Whereas most of today’s software tools follow the “bigger is better” philosophy, Savvysoft’s TurboExcel proves the adage that great things really do come in small packages. TurboExcel converts Excel spreadsheet code into executable C++ code. That’s it, nothing more. Consequently, TurboExcel is but a few megabytes in size, making it easy to overlook without due consideration.
Once you’ve used TurboExcel, you may find that you simply can’t be without it. TurboExcel gives Excel developers the means to turn their favorite algorithms into portable DLL files by transforming Excel into a software development environment. Slow spreadsheets can be accelerated, and Excel developers can make their algorithms available to anyone whose application can hook up with DLLs.
Development in Excel
After installing TurboExcel, three new buttons appear on the Excel toolbar. The first is an icon for the newly installed product. To its right, the TurboExcel Configuration button opens a dialog to manage the details of the generated DLL and the function it will contain. For example, in the “input ranges” box, you enter the cell ranges (they can be noncontiguous) that will be treated as the function’s inputs. For each range designation, you also specify the data type (integer, floating point, text, etc.).
Another textbox in the dialog specifies the output range and data type. A TurboExcel-created function can produce either a single value or an array, with the sole restriction that an array must correspond to a contiguous array of cells.
Once you’ve entered all the configuration information, one click on the TurboExcel builder button converts the spreadsheet into C++ code, launches the compiler, and builds a native DLL file. It also creates the appropriate XLL file, which provides the necessary glue logic for using the DLL as an Excel add-in.
It takes just seconds to launch TurboExcel and test your new native function. Consider the minutes — or even hours — involved in rewriting, compiling, and testing an Excel algorithm that you hand-coded into C++, and it becomes clear that TurboExcel has the edge.
TurboExcel also saves the configuration input in a separate location in the spreadsheet. This makes it easy to cycle quickly through multiple compilations as you’re working the kinks out of your formula. You don’t have to keep re-entering the information in the configuration dialog; TurboExcel remembers it for you.
Note that the idea is not to turn TurboExcel loose on an entire spreadsheet. If you do that, TurboExcel digests the entire sheet, including the portions that have nothing to do with the formula you want converted. The key is to isolate those formulae that consume the most time, extract only the cells involved with the target formulae, put them in a separate spreadsheet, and convert from there.
After you’ve verified the converted function works correctly, you re-import it into the original spreadsheet as an add-in function. Because the function is now in a DLL, it can be called from any app that calls into DLLs.
Excel as IDE
TurboExcel basically turns Excel into a miniature programming environment. Some cells are inputs, others are outputs, and still others comprise the execution logic of your single-function “application.”

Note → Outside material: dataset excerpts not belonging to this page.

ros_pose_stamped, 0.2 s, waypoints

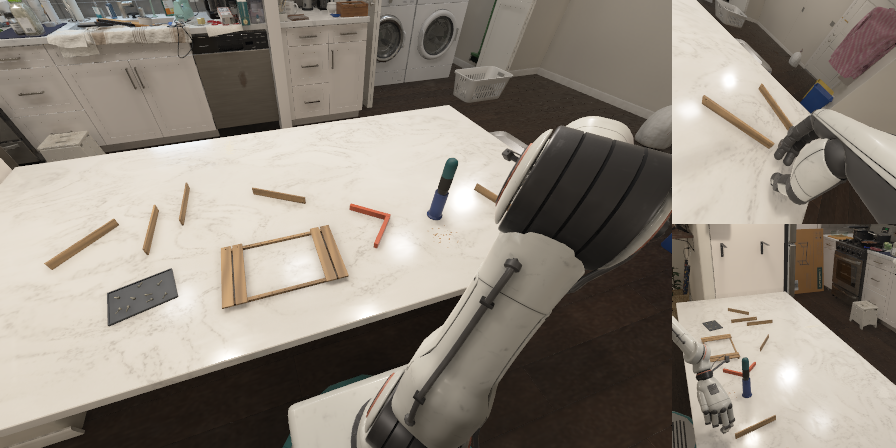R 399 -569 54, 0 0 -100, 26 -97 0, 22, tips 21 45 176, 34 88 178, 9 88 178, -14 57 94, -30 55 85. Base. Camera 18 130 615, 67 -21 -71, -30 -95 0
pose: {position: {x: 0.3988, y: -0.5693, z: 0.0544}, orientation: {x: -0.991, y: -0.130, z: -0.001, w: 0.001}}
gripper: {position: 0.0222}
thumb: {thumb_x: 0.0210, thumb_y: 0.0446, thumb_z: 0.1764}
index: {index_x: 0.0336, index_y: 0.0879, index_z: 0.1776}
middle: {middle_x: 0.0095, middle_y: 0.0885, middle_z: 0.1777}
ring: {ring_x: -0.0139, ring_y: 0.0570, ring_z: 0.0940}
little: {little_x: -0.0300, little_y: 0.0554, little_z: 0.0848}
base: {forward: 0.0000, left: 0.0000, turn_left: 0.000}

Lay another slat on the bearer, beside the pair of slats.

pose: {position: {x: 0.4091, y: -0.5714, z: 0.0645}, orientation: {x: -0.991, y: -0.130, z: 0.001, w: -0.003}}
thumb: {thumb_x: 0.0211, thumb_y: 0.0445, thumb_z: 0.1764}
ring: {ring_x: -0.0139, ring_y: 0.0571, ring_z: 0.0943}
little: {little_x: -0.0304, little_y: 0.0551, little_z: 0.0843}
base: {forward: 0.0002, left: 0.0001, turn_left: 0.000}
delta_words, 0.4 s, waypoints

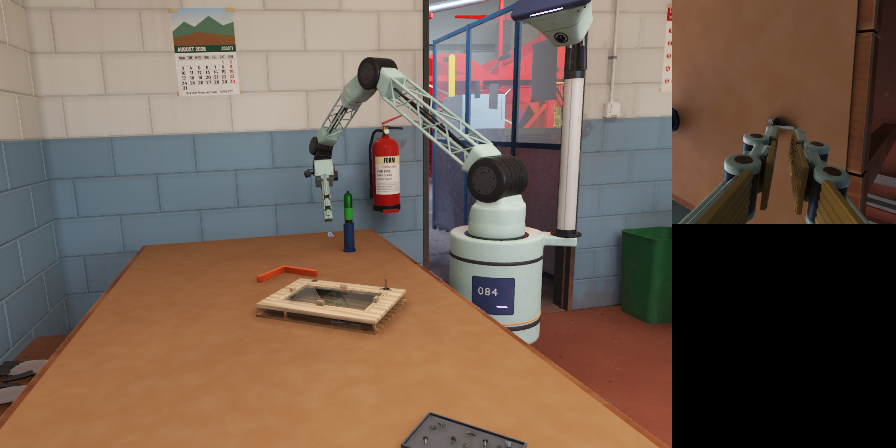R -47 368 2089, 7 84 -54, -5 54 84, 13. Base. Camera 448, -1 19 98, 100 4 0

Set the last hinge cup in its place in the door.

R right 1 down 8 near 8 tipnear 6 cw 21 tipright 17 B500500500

Excel used as an IDE might be useful, cells filled with numbers and formulae leave something to be desired as a complete programming language. It is cumbersome, if not impossible, to coax looping and decision structures from such a limited environment.
Here, VBA (Visual Basic for Applications) comes to the rescue. TurboExcel can also turn VBA into executable C++. Unfortunately, the TurboExcel documentation lists numerous limitations. For example, although you can convert functions, you cannot convert subs, which initially disappoints. Read on, though, and you find that the real value of converting VBA code is to provide the “spreadsheet programmer” with looping and decision-making mechanisms that would be impossible if unadulterated Excel were the only raw material available.
For optimal TurboExcel use, you must factor your spreadsheet into areas that are straightforward calculations and areas that involve complex decision-making. Using TurboExcel, you can then build separate executable modules of each, and reassemble the result into a newer, faster spreadsheet. If you’ve properly factored your spreadsheet, the modules you’ve created can be reused not only in other spreadsheets but called from any application that can call into a DLL.
Currently, code produced by TurboExcel only runs on Windows. However, I was told by company officials that the generated code only employs a pair of Win32-specific calls that could easily be replaced with Unix-equivalents.
If TurboExcel does provide cross-compilation to Unix platforms (and I hope it will), then it might be possible to create native add-ins for Linux spreadsheets such as StarOffice. And of course, TurboExcel-produced shared library files could be called by other applications.
TurboExcel performs its duty with laser-beam accuracy, but the price is lofty. The Personal Edition is $999 and allows you to run the generated code only on the machine that created it. If you want to run the generated code on any machine, you’ll need to purchase the Professional Edition for $2999.
If these are introductory prices, I’m not sure I want to hear what the prices will be once the introduction is over, but I hope Savvysoft keeps the cost of TurboExcel within reach of all well-deserving Excel slingers.